Headline inflation for the month of January 2021 is 9.9%
The recorded rate for the month of January represents a 0.5 percentage points decline in comparison to December 2020 recorded inflation rate of 10.4%.
Month-on-month inflation between December 2020 and January 2021, notes the Ghana Statistical Service (GSS) was 0.9%.
Housing, water, electricity, gas – 19.0% down from 20.1% in December 2020 – and food and non-alcoholic beverages – 12.8% down from 14.1% last month – recorded the highest rates of inflation.
Food and non-food inflation
Food inflation (12.8%) came down compared to last month (14.1%), but is still slightly above the average over the last 12 months (12.3%). With this rate, food contributed 57.0% to the total inflation.
This is still above the average for the last year and a half, but slightly down from last month (59.1%). Within the food division, vegetables (20.3%) was the subclass with the highest rate of inflation, which is lower than December (24.2%).
Food inflation was 1.2% (0.3 percentage point lower than last month, but higher than the average over the last 12 months). Compared to last December 2020, fruits and nuts (-5.1%) saw a decrease in price levels, as did fish and other seafood (-0.2%).
Similar to last month, Alcoholic Beverages and Tobacco saw a relatively high month-on-month inflation (1.4%).
Non-Food year-on-year inflation on average was the same as last month (7.7%), which is below the 2020 average (8.5%). Out of the 13 divisions, five had higher year-on-year inflation in January 2021 than the rolling average over the last 12 months.

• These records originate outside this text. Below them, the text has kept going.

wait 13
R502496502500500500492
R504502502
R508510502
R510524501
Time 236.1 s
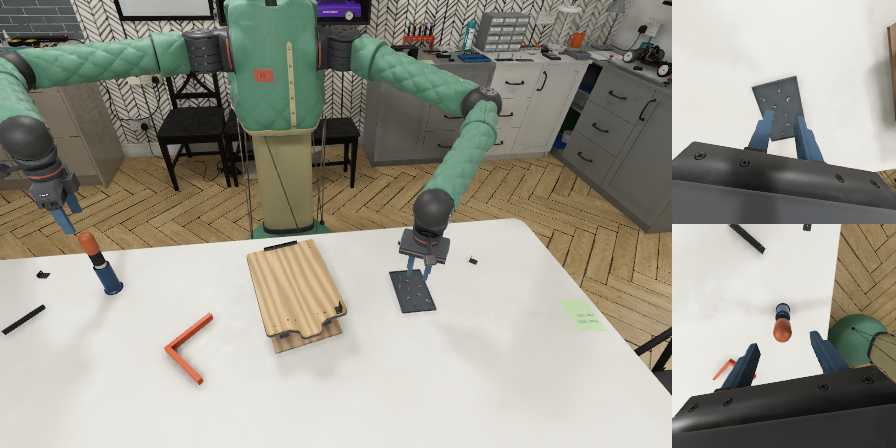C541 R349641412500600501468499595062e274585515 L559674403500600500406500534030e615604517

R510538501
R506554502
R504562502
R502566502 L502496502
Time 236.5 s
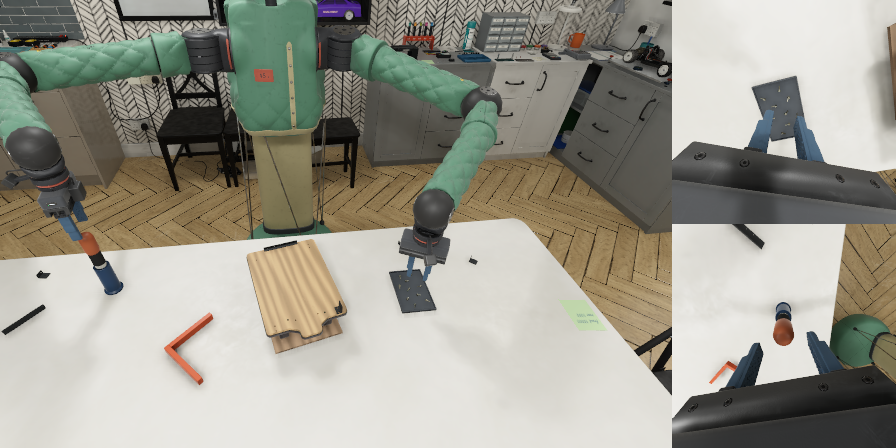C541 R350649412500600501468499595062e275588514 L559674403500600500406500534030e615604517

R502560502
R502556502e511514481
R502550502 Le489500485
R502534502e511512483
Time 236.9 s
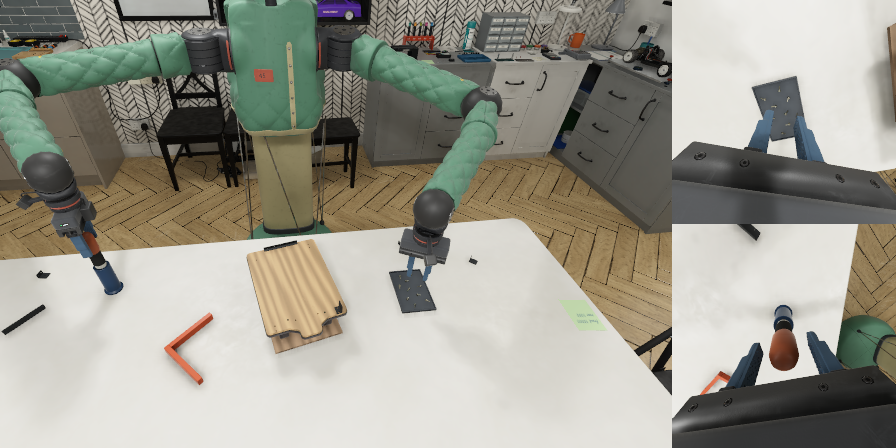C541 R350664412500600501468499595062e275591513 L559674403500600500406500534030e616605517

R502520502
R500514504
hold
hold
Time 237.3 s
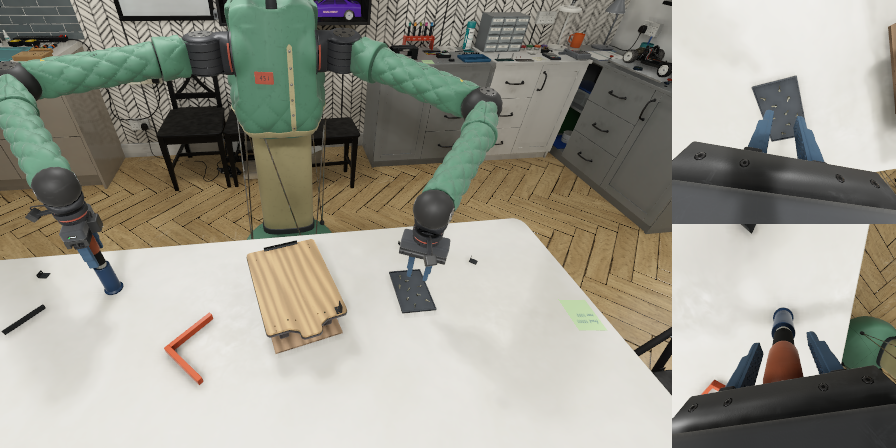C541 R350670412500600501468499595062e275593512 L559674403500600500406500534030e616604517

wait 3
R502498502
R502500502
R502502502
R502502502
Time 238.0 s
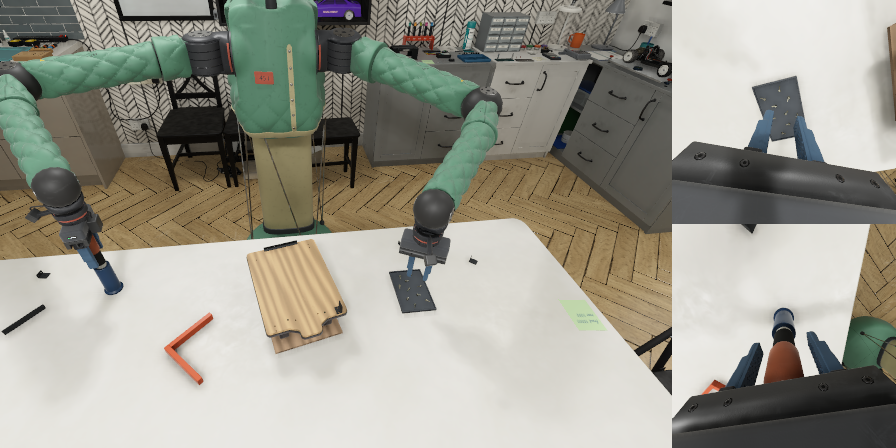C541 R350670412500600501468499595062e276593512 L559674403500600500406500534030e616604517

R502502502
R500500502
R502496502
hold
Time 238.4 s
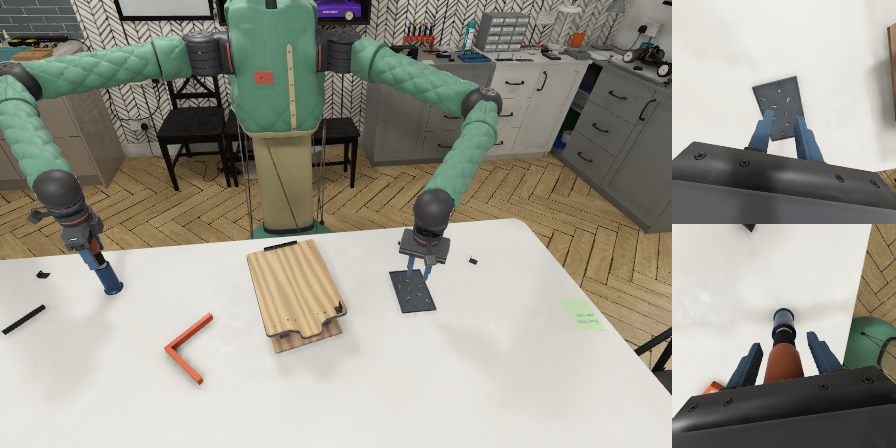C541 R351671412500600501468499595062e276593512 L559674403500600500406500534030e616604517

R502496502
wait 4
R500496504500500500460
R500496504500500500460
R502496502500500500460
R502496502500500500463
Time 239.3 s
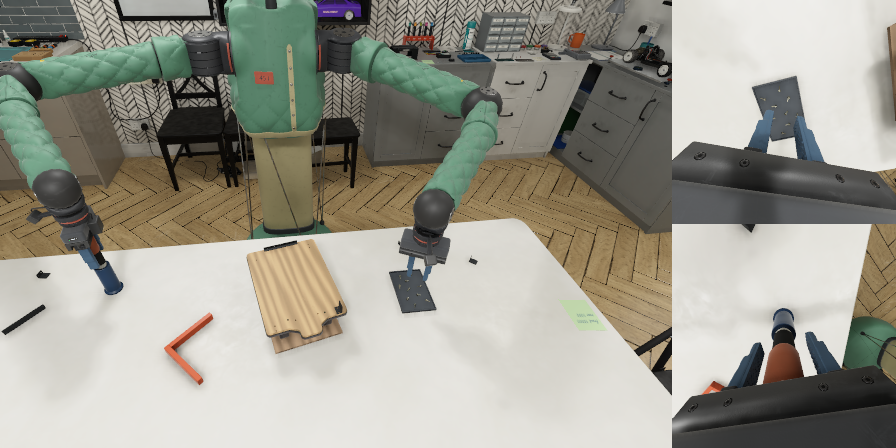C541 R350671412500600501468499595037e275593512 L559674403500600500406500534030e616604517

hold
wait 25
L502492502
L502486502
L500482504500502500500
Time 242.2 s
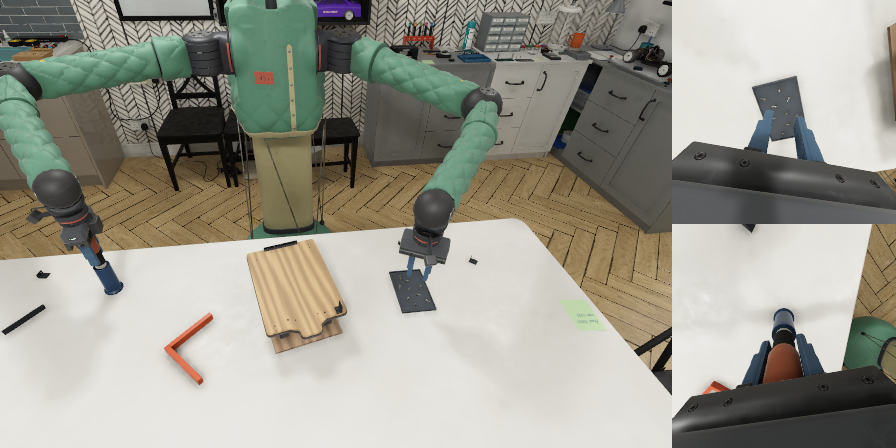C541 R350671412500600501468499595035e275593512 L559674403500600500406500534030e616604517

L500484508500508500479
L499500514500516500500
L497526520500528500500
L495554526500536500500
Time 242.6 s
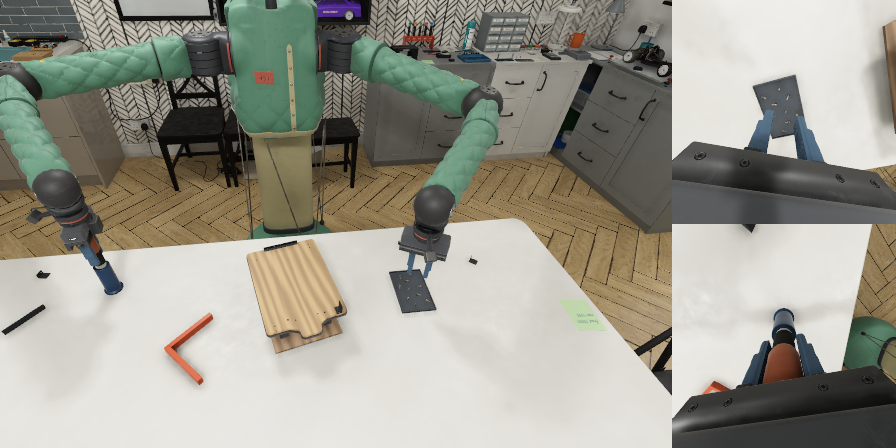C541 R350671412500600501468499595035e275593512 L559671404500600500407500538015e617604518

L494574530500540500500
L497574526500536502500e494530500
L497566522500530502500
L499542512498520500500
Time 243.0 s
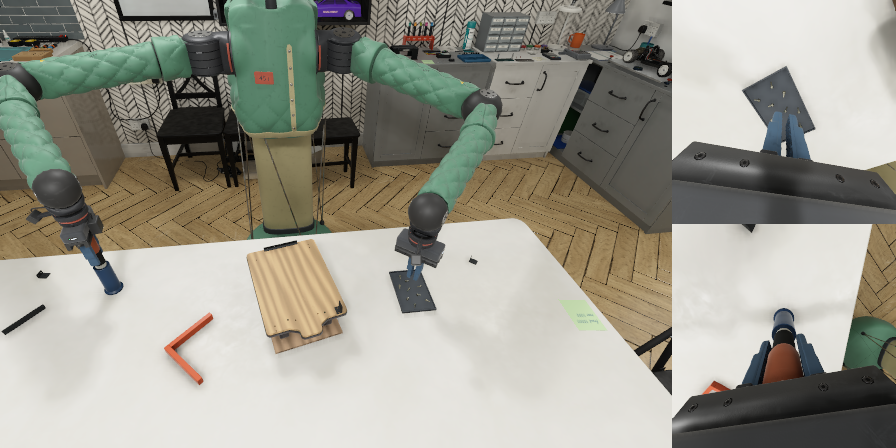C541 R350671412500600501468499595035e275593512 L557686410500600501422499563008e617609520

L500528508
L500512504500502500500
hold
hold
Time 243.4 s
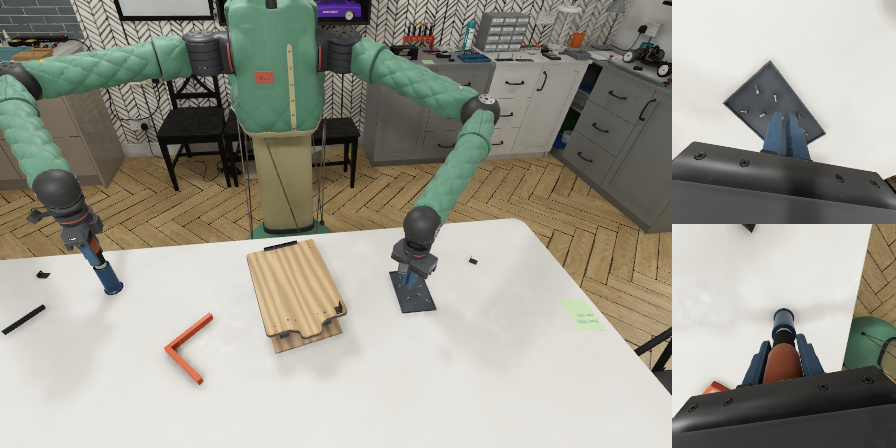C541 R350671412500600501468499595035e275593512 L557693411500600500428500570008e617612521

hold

The biggest difference between the average and the current month were recorded for Housing (2.1 percentage points) and Education services (minus 4.1 percentage points). Average month-on-month non-food inflation was 0.7%.
For month-on-month inflation, eight divisions recorded higher inflation than the 12- month rolling average. At the regional level, a similar trend exists.
Regional inflation breakdown
At the regional level, the overall year-on-year inflation ranged from 1.9% in Upper West Region to 15.1% in Greater Accra Region. Only in the Upper West Region (-0.6% food inflation and 4.5% non-food inflation), did food outpace non-food inflation.
The largest difference in food and non-food inflation was recorded in Eastern Region (12.8% and 2.6% respectively). Overall, year-on-year inflation came down in six regions compared to last month, with the biggest decrease in Central Region (minus 1.8 percentage points) and the largest increase in Ashanti Region (0.9 percentage points).
However, Ashanti recorded higher month-on-month inflation for 12 divisions in January compared to the 12-month average and Greater Accra recorded the lower inflation for 11 out of 13.
On a month-on-month basis, Ashanti Region recorded the highest overall inflation (2.1%) and food inflation (3.0%) and Greater Accra had the lowest (0.2% overall and 0.0% food inflation).